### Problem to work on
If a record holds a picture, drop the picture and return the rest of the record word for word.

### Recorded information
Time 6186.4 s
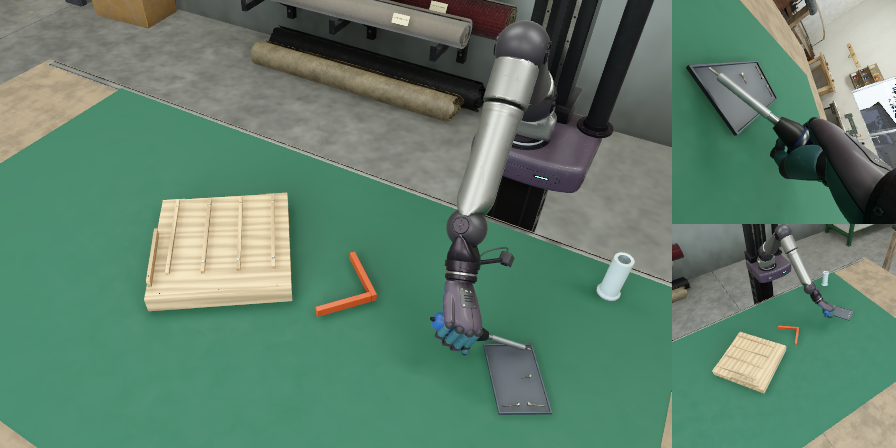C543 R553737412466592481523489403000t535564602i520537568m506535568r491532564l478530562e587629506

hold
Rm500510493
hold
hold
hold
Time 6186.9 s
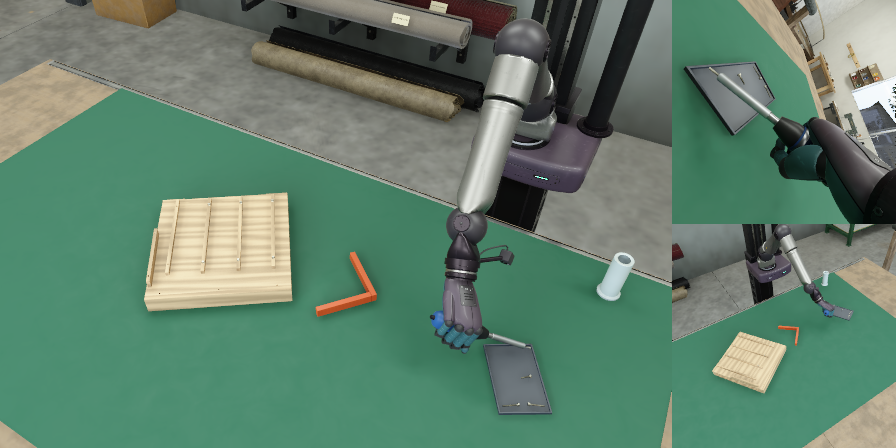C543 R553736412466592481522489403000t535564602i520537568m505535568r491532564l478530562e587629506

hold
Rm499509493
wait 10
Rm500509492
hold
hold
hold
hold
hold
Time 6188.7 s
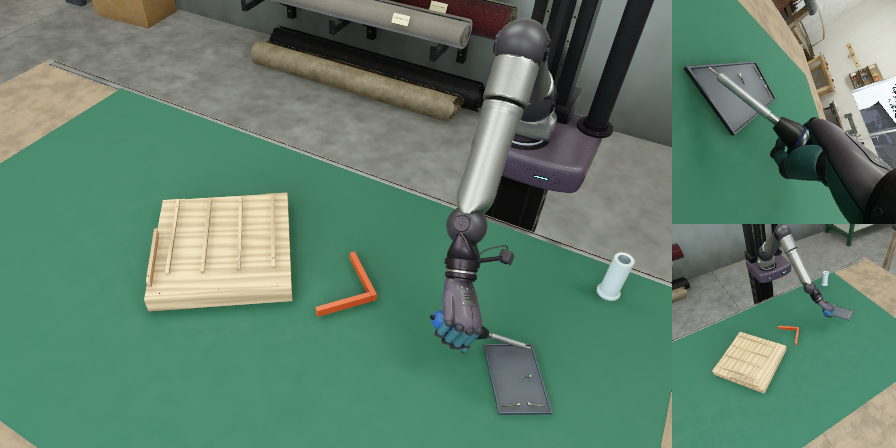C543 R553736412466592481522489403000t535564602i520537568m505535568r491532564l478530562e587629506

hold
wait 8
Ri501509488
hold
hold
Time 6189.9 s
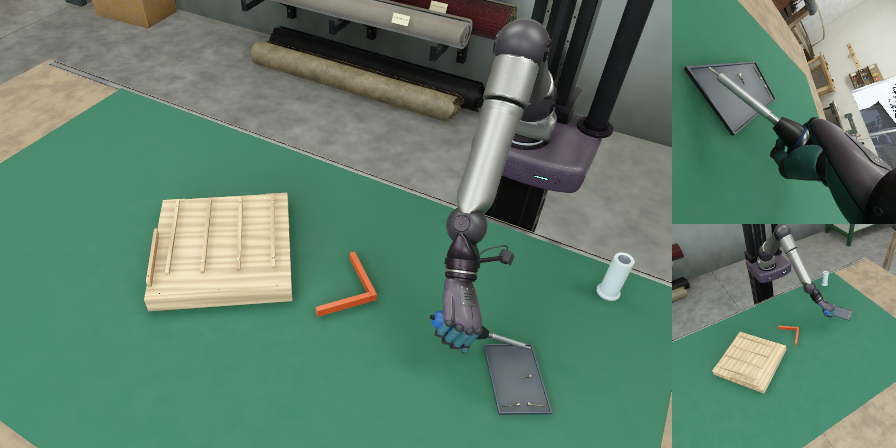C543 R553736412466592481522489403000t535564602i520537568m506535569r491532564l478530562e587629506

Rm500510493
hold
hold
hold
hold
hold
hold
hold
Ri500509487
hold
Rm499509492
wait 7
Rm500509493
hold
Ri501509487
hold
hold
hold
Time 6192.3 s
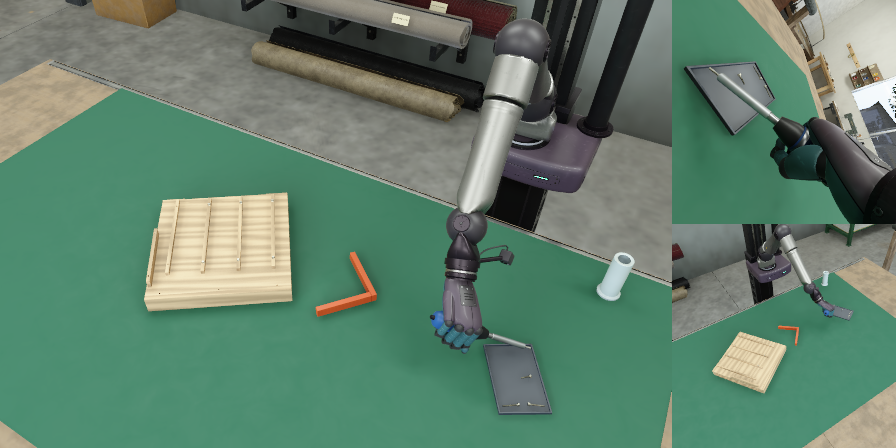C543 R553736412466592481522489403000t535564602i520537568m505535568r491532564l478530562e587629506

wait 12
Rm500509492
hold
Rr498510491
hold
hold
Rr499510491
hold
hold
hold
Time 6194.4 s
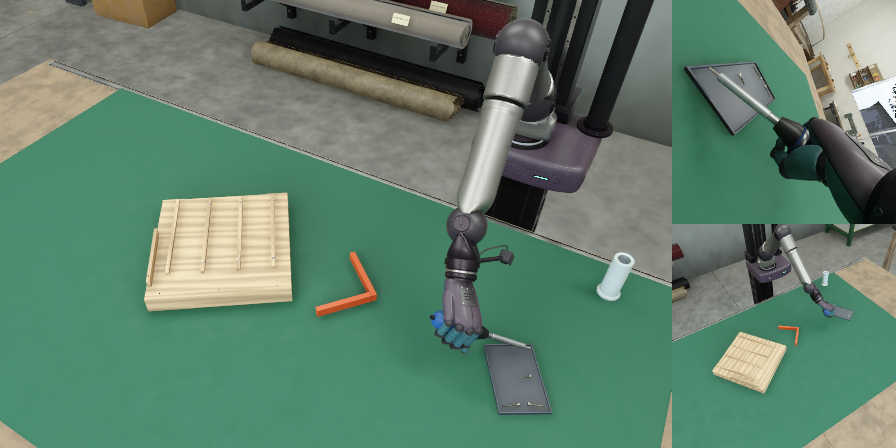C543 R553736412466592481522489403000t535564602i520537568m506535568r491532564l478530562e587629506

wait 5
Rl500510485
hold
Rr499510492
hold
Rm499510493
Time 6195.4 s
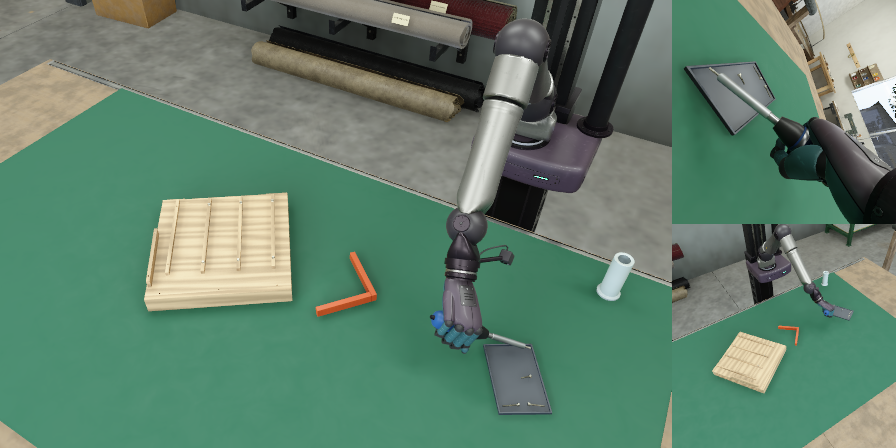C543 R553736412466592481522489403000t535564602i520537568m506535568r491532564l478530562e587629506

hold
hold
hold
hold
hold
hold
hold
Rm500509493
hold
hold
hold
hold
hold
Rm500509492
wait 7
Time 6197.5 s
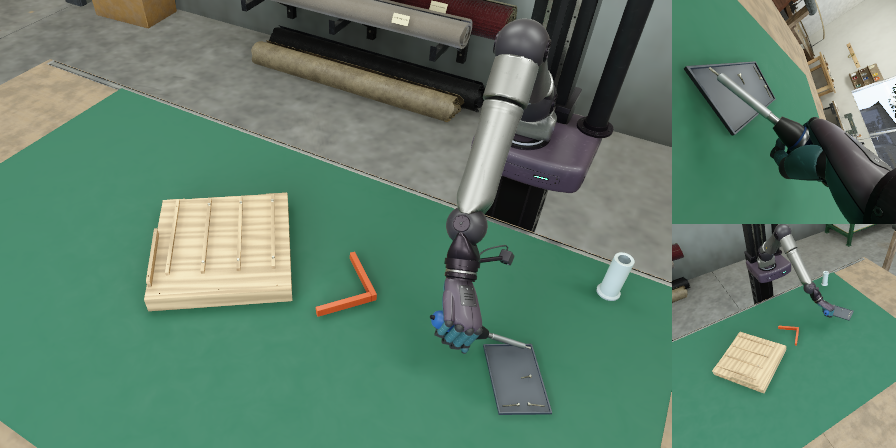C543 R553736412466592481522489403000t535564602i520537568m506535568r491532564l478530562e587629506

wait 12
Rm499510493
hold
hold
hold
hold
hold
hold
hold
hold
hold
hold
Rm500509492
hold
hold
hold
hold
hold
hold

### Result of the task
Time 6186.4 s
C543 R553737412466592481523489403000t535564602i520537568m506535568r491532564l478530562e587629506

hold
Rm500510493
hold
hold
hold
Time 6186.9 s
C543 R553736412466592481522489403000t535564602i520537568m505535568r491532564l478530562e587629506

hold
Rm499509493
wait 10
Rm500509492
hold
hold
hold
hold
hold
Time 6188.7 s
C543 R553736412466592481522489403000t535564602i520537568m505535568r491532564l478530562e587629506

hold
wait 8
Ri501509488
hold
hold
Time 6189.9 s
C543 R553736412466592481522489403000t535564602i520537568m506535569r491532564l478530562e587629506

Rm500510493
hold
hold
hold
hold
hold
hold
hold
Ri500509487
hold
Rm499509492
wait 7
Rm500509493
hold
Ri501509487
hold
hold
hold
Time 6192.3 s
C543 R553736412466592481522489403000t535564602i520537568m505535568r491532564l478530562e587629506

wait 12
Rm500509492
hold
Rr498510491
hold
hold
Rr499510491
hold
hold
hold
Time 6194.4 s
C543 R553736412466592481522489403000t535564602i520537568m506535568r491532564l478530562e587629506

wait 5
Rl500510485
hold
Rr499510492
hold
Rm499510493
Time 6195.4 s
C543 R553736412466592481522489403000t535564602i520537568m506535568r491532564l478530562e587629506

hold
hold
hold
hold
hold
hold
hold
Rm500509493
hold
hold
hold
hold
hold
Rm500509492
wait 7
Time 6197.5 s
C543 R553736412466592481522489403000t535564602i520537568m506535568r491532564l478530562e587629506

wait 12
Rm499510493
hold
hold
hold
hold
hold
hold
hold
hold
hold
hold
Rm500509492
hold
hold
hold
hold
hold
hold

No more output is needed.